Wright's accomplishments were curtailed in 2009 when he was struck in the head with a 90+ mph fastball.  (Ouch.  But don't worry, he's okay and nothing happened to his gorgeous head.)  Long story short, he is VERY good at what he does.  As if this Mr. Wright couldn't be any more right, he founded a charitable organization in 2005 to increase awareness for multiple sclerosis and raise funds for its research.  Oh, and he's only 27.

It is easy to see how Wright has been overlooked in the non-ESPN universe when players from that other New York team (the Yankees) have tabloid-worthy dating resumes like Derek Jeter's.  ("Girlfriends" include Mariah Carey, Vanessa Minnillo, Victoria's Secret model Adriana Lima, a Miss Universe, Jessica Alba and Jessica BIEL.  Jeter is now engaged to Minka Kelly.)  Lately, that other New York third baseman, Alex Rodriguez (aka A-Rod), was "dating" single-ish girl Madonna and then new-ish single girl Kate Hudson.

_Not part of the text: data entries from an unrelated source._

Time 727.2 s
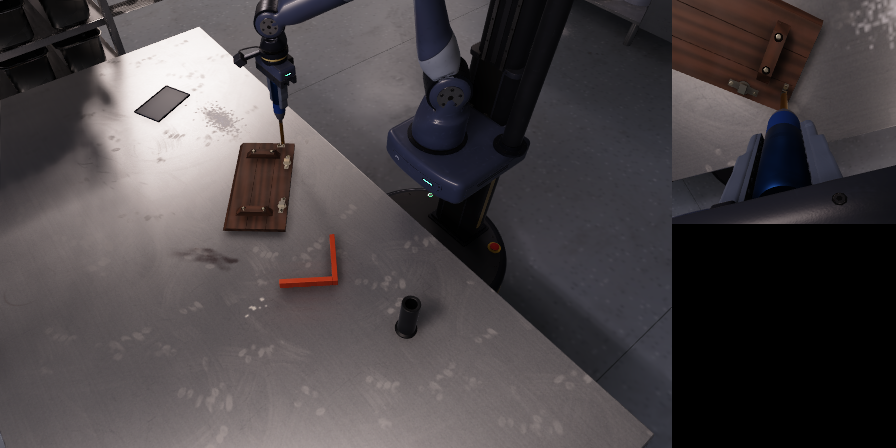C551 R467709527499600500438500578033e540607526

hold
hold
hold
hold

An exhaustive Google search for "David Wright girlfriend" reveals a possible girlfriend from 2008.  Certainly Wright's activities off the field have not been TMZ-worthy.

Until now.

You may have heard about his endorsement deal with Vitamin Water and the $20 million he netted from its sale to Coca-Cola.  Okay, maybe not.

But you have seen his latest Vitamin Water commercial co-starring Mike "The Situation" from that MTV reality show Jersey Snore, right?  No?  Well, watch it right here.  Then watch it ten more times.

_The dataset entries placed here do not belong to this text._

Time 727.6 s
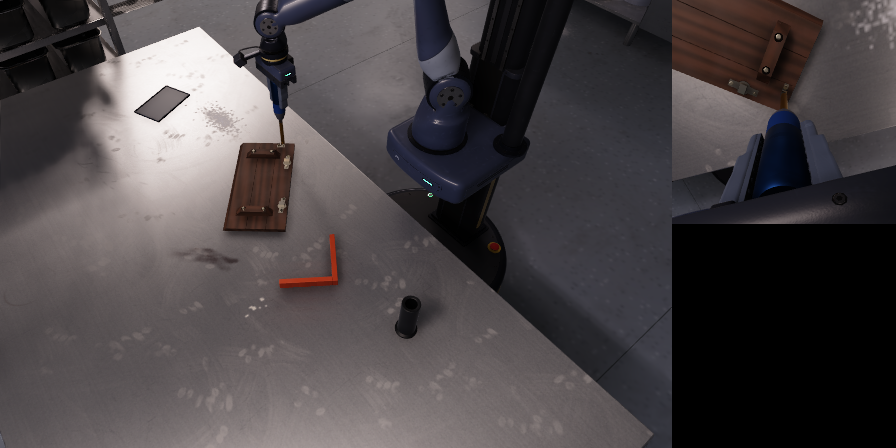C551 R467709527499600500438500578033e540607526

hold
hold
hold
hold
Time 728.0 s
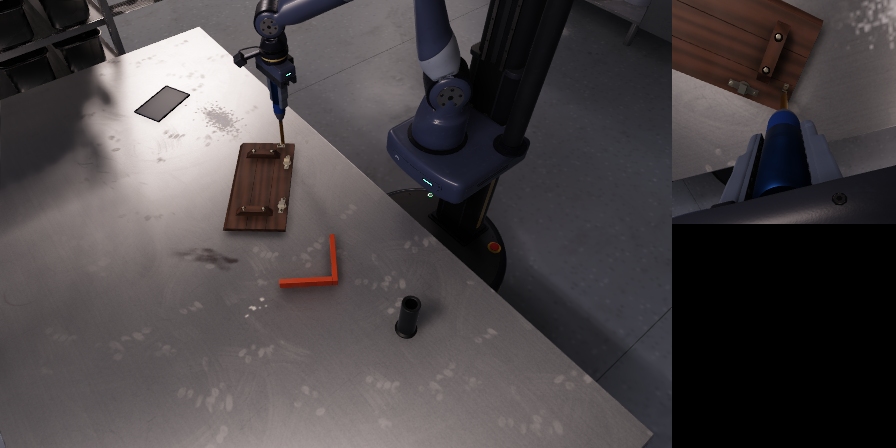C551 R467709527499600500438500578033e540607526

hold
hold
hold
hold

What about Jeter?  Alex Rod-who?  This commercial gives us enough reason to name David Wright our own MVP.  Maybe we can even convince him to let us past third base.

Tuesday, April 6, 2010

#44 Expiration Dating

We're almost a full week into April and it's now safe to say that spring is finally upon us.  Single girls know that the advent of spring is not determined by a date on the calendar reminding us of the vernal equinox, but rather when the last buzzer goes off during the final game of the NCAA men's basketball tournament.  That's when dudes stop discussing college teams from the midwest we've never heard of and start noticing us walking down the street in dresses and shorts again.

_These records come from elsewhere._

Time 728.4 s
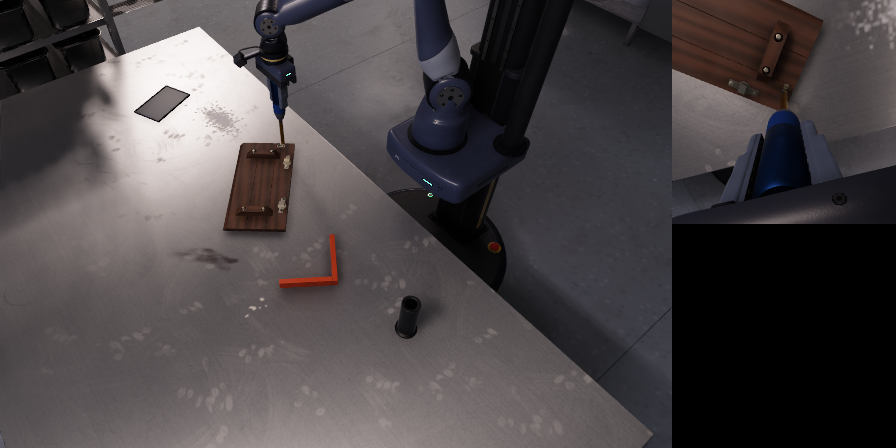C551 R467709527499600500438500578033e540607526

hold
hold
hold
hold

Spring has sprung, and this Single Girl is currently accepting applications for this year's spring fling(s).

The beauty of expiration dating is the pre-determined expected duration of a relationship.  (And yes, a "relationship" could spoil after two weeks like milk, or have a much longer "use-by date" like beef jerkey.)

For some of us single girls, our first experience with expiration dating occurred as adolescents at band camp or astronaut camp.  We spent one month making out in the woods every night with our camp boyfriend who promised he would keep in touch (KIT) and write, despite the hundreds of miles between us.  Guess what?  He never did.  (And unfortunately, this won't be the last time a boy will disappoint us.)

We got over it eventually by persuading ourselves it would never have worked out anyway.  Geographical undesirability can be such a bitch.  Plus we were 15 and convinced we'd be the future Mrs. Luke Perry.

Setting a "use by date" on relationships manages our expectations of dudes, allows us to quit while we're ahead and enables us to avoid "jumping the shark."  This is perfect for those guys we can't (and won't) get serious about.  Maybe he's great in bed, maybe he drives a nice car, maybe we just need him to be our escort for our sister's wedding since he's so photogenic.  (And we know how important those pictures on Facebook are.)  BUT, he could be an asshole, a borderline alcoholic or a Canadian.

Much like various grocery items, different dudes have different expiration dates.  Most of the time, this is established by the quality of the item and how well it will last past the "guaranteed fresh date."  Exacerbating factors that usually push a "use by date" closer to the "best if used before date" include sunlight, alcohol, cigarettes and general douchiness.

Contrary to urban legend, even Twinkies have a shelf life of 25 years.  And we all know products are best enjoyed well before their expiration dates.